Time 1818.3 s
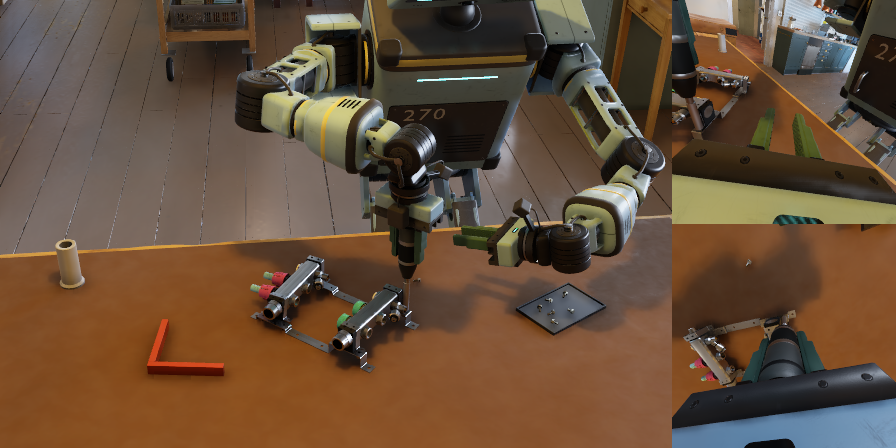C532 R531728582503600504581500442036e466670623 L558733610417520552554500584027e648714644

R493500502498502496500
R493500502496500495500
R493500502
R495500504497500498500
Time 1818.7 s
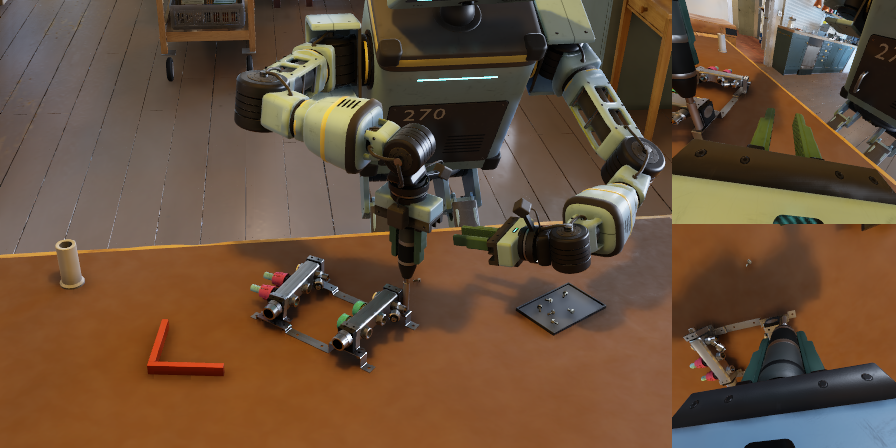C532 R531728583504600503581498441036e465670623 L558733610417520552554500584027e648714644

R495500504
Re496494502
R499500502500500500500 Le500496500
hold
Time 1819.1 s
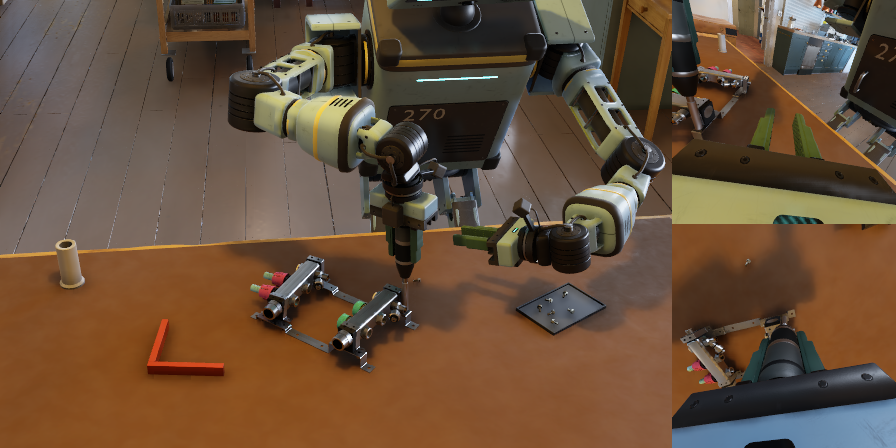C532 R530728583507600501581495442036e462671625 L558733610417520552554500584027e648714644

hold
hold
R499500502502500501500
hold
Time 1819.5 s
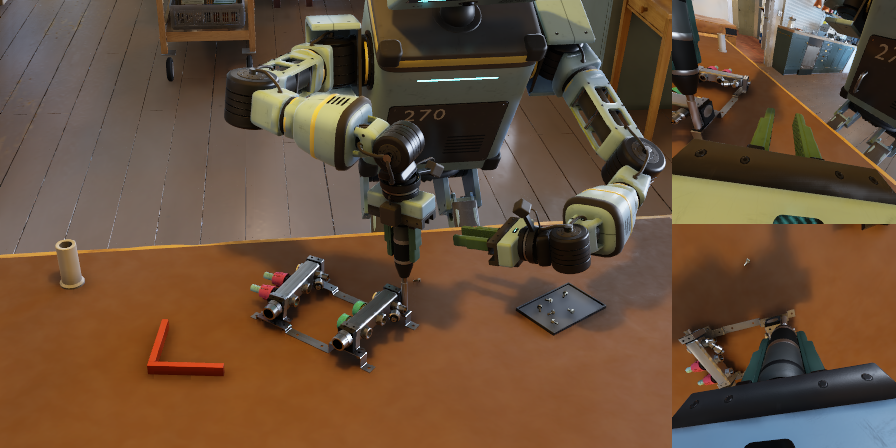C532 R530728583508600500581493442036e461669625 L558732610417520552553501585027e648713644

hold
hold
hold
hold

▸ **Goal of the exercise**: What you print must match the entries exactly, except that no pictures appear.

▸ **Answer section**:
Time 1818.3 s
C532 R531728582503600504581500442036e466670623 L558733610417520552554500584027e648714644

R493500502498502496500
R493500502496500495500
R493500502
R495500504497500498500
Time 1818.7 s
C532 R531728583504600503581498441036e465670623 L558733610417520552554500584027e648714644

R495500504
Re496494502
R499500502500500500500 Le500496500
hold
Time 1819.1 s
C532 R530728583507600501581495442036e462671625 L558733610417520552554500584027e648714644

hold
hold
R499500502502500501500
hold
Time 1819.5 s
C532 R530728583508600500581493442036e461669625 L558732610417520552553501585027e648713644

hold
hold
hold
hold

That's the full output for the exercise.